Numéro 29 – Octobre 2024

Auteurs : Dr Isabelle MOULONGUET et Coline Jaulent-Darmaisin, Marc Reverte, Antoine Petit, Antoine Bertolotti.

Préambule : La veille bibliographique de la Société Française de Dermatologie a pour vocation d’apporter des nouveautés clinique, physiopathologique, diagnostique et thérapeutique sur l’ensemble des pratiques dermatologiques.
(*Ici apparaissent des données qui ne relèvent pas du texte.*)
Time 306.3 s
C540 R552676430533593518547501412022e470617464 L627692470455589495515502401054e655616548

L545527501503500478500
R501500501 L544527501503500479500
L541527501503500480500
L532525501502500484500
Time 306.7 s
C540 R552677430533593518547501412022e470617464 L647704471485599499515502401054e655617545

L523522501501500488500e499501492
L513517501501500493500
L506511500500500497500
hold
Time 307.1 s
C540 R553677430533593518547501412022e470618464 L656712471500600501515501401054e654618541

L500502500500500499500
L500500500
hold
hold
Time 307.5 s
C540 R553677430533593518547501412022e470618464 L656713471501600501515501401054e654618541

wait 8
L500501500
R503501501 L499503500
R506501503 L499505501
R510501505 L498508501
Voici une sélection d’articles pour le mois d’Octobre 2024, réalisée par les groupes thématiques de la SFD sur les derniers mois.


Article 1 Onychopapillomes et Syndrome d’inactivation BAP1

Résumé et commentaire rédigés par le Dr Isabelle MOULONGUET pour le Groupe Ongles, groupe thématique de la SFD.

Cet article a étudié, de manière prospective, l’existence d’éventuelles anomalies unguéales dans une cohorte de 47 patients issus de 35 familles avec syndrome d’inactivation de BAP1. 41 parmi ces 47 patients avaient des lésions unguéales à type d’érythronychie, de leuconychie, d’hémorragies filiformes, d’onychoschizie, d’onycholyse distale, de dédoublement unguéal ou d’hyperkératose distale. Dans 39 cas, le diagnostic d’onychopapillome (OP) a été porté cliniquement. Fait intéressant, chez 38 des 39 patients, il s’agissait d’OP multiples, ce qui est exceptionnel en dehors de ce contexte. Ces lésions étaient parfois discrètes et auraient pu ne pas être détectées sans un examen attentif de l’hyponychium à la recherche d’un foyer d’hyperkératose distale. 5 patients ont eu l’exérèse de leur lésion, l’aspect histologique étant en accord avec le diagnostic clinique d’OP. Il faut noter qu’il n’y avait pas de perte d’expression nucléaire de BAP1 en immunohistochimie dans ces lésions d’OP, contrairement au cas de carcinome épidermoïde de l’appareil unguéal précédemment publié ou au sein des mélanocytomes avec inactivation de BAP1.

Les auteurs rappellent l’intérêt du diagnostic précoce du syndrome d’inactivation de BAP1, les patients atteints ayant un risque élevé de tumeurs malignes multiples (avant tout mésothéliome, mélanome uvéal, carcinome rénal, carcinome mammaire). Les tumeurs cutanées associées à ce syndrome (mélanome, carcinome basocellulaire) sont fréquentes dans la population générale n’en permettant pas le dépistage. Le diagnostic histologique de mélanocytome par inactivation de BAP1 peut permettre le diagnostic de cette affection autosomique dominante à forte pénétration mais ces lésions ont souvent un aspect de naevus dermique banal et sont rarement prélevées, en l’absence de suspicion de ce syndrome. Connaissant la rareté des OP multiples, leur présence pourrait être un signe cutané distinctif de cette affection.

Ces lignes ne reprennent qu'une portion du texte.